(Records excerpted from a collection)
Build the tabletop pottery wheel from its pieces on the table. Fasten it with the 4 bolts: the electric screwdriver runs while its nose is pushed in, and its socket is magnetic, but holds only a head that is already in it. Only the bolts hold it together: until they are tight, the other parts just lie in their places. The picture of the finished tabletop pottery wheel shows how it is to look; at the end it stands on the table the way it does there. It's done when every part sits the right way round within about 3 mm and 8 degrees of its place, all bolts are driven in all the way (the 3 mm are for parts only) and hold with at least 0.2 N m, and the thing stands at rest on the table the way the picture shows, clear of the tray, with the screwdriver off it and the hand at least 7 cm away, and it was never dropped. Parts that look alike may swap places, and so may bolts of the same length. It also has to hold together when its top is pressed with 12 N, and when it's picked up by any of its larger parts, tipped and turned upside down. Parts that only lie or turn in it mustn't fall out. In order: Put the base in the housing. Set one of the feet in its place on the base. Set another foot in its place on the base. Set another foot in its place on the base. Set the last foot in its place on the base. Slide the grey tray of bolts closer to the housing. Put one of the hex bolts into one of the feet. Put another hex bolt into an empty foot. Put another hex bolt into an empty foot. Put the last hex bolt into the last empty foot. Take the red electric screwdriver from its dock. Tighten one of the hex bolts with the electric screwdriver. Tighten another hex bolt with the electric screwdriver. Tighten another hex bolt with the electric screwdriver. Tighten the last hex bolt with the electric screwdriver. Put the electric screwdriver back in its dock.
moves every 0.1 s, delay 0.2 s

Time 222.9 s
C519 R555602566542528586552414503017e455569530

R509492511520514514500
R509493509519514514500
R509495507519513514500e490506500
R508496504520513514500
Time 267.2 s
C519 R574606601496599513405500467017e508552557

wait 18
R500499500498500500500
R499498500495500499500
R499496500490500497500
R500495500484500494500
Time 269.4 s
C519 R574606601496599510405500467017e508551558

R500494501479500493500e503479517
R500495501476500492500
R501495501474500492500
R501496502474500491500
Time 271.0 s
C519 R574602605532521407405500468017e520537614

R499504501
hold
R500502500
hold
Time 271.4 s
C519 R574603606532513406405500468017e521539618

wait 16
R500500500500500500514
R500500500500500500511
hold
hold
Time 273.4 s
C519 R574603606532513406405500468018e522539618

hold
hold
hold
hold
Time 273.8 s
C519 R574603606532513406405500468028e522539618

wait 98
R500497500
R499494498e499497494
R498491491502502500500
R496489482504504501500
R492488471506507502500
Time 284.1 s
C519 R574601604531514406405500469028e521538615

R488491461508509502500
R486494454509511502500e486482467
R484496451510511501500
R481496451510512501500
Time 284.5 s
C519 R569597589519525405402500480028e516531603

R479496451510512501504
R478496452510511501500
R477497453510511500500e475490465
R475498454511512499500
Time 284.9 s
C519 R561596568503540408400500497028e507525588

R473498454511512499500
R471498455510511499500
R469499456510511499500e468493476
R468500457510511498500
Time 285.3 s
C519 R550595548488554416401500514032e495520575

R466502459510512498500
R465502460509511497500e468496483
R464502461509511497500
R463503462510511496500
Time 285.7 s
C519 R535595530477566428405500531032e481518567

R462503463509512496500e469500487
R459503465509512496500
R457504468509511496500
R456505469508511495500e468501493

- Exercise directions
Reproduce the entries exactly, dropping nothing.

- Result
Build the tabletop pottery wheel from its pieces on the table. Fasten it with the 4 bolts: the electric screwdriver runs while its nose is pushed in, and its socket is magnetic, but holds only a head that is already in it. Only the bolts hold it together: until they are tight, the other parts just lie in their places. The picture of the finished tabletop pottery wheel shows how it is to look; at the end it stands on the table the way it does there. It's done when every part sits the right way round within about 3 mm and 8 degrees of its place, all bolts are driven in all the way (the 3 mm are for parts only) and hold with at least 0.2 N m, and the thing stands at rest on the table the way the picture shows, clear of the tray, with the screwdriver off it and the hand at least 7 cm away, and it was never dropped. Parts that look alike may swap places, and so may bolts of the same length. It also has to hold together when its top is pressed with 12 N, and when it's picked up by any of its larger parts, tipped and turned upside down. Parts that only lie or turn in it mustn't fall out. In order: Put the base in the housing. Set one of the feet in its place on the base. Set another foot in its place on the base. Set another foot in its place on the base. Set the last foot in its place on the base. Slide the grey tray of bolts closer to the housing. Put one of the hex bolts into one of the feet. Put another hex bolt into an empty foot. Put another hex bolt into an empty foot. Put the last hex bolt into the last empty foot. Take the red electric screwdriver from its dock. Tighten one of the hex bolts with the electric screwdriver. Tighten another hex bolt with the electric screwdriver. Tighten another hex bolt with the electric screwdriver. Tighten the last hex bolt with the electric screwdriver. Put the electric screwdriver back in its dock.
moves every 0.1 s, delay 0.2 s

Time 222.9 s
C519 R555602566542528586552414503017e455569530

R509492511520514514500
R509493509519514514500
R509495507519513514500e490506500
R508496504520513514500
Time 267.2 s
C519 R574606601496599513405500467017e508552557

wait 18
R500499500498500500500
R499498500495500499500
R499496500490500497500
R500495500484500494500
Time 269.4 s
C519 R574606601496599510405500467017e508551558

R500494501479500493500e503479517
R500495501476500492500
R501495501474500492500
R501496502474500491500
Time 271.0 s
C519 R574602605532521407405500468017e520537614

R499504501
hold
R500502500
hold
Time 271.4 s
C519 R574603606532513406405500468017e521539618

wait 16
R500500500500500500514
R500500500500500500511
hold
hold
Time 273.4 s
C519 R574603606532513406405500468018e522539618

hold
hold
hold
hold
Time 273.8 s
C519 R574603606532513406405500468028e522539618

wait 98
R500497500
R499494498e499497494
R498491491502502500500
R496489482504504501500
R492488471506507502500
Time 284.1 s
C519 R574601604531514406405500469028e521538615

R488491461508509502500
R486494454509511502500e486482467
R484496451510511501500
R481496451510512501500
Time 284.5 s
C519 R569597589519525405402500480028e516531603

R479496451510512501504
R478496452510511501500
R477497453510511500500e475490465
R475498454511512499500
Time 284.9 s
C519 R561596568503540408400500497028e507525588

R473498454511512499500
R471498455510511499500
R469499456510511499500e468493476
R468500457510511498500
Time 285.3 s
C519 R550595548488554416401500514032e495520575

R466502459510512498500
R465502460509511497500e468496483
R464502461509511497500
R463503462510511496500
Time 285.7 s
C519 R535595530477566428405500531032e481518567

R462503463509512496500e469500487
R459503465509512496500
R457504468509511496500
R456505469508511495500e468501493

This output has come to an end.